Australia notches first current account surplus since 1975
An iron ore spike has driven Australia’s current account to a surplus for the first time since 1975.
Australia posted its first quarterly current account surplus since 1975 in the second quarter, bolstered by soaring iron ore prices.
The surplus of $5.853bn comes as Chinese demand for iron ore rises and supply is disrupted elsewhere in the world. Economists expected a surplus of $1.5bn for the quarter.
Yet the first current account surplus in over 40 years happened in the midst of a worsening trade dispute between the US and China which is threatening to put the brakes on the world economy.
Watch the YoY GDP figures be revised up after those reads from the current acct - G and NE in GDP will drag it up now. Can hear the sigh of relief from the #RBA #ausbiz
— Evan Lucas (@EvanLucas_INV) September 3, 2019
The improved current account balance removes a potential source of vulnerability for the economy because it signals Australia is less reliant on foreign borrowing, economists said.
Still, the surplus also points to weak consumer demand and sluggish investment locally, both of which have curbed imports.
The net exports balance is expected to add 0.6 percentage points to second quarter GDP growth, likely sparing the economy from a contraction through the quarter.
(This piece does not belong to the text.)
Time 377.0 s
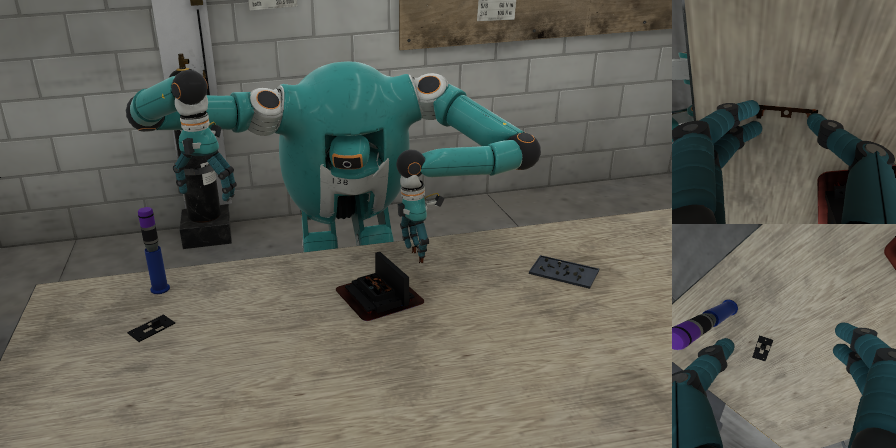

Economists expect fairly moribund growth in the quarter due to falling construction and inventories, weak investment and a reluctance among consumers to spend.
The Reserve Bank of Australia is expected to leave official interest rates on hold at a record-low 1 per cent later today. Still, policy makers will leave open the prospect of further interest rate cuts as the outlook for growth is sluggish.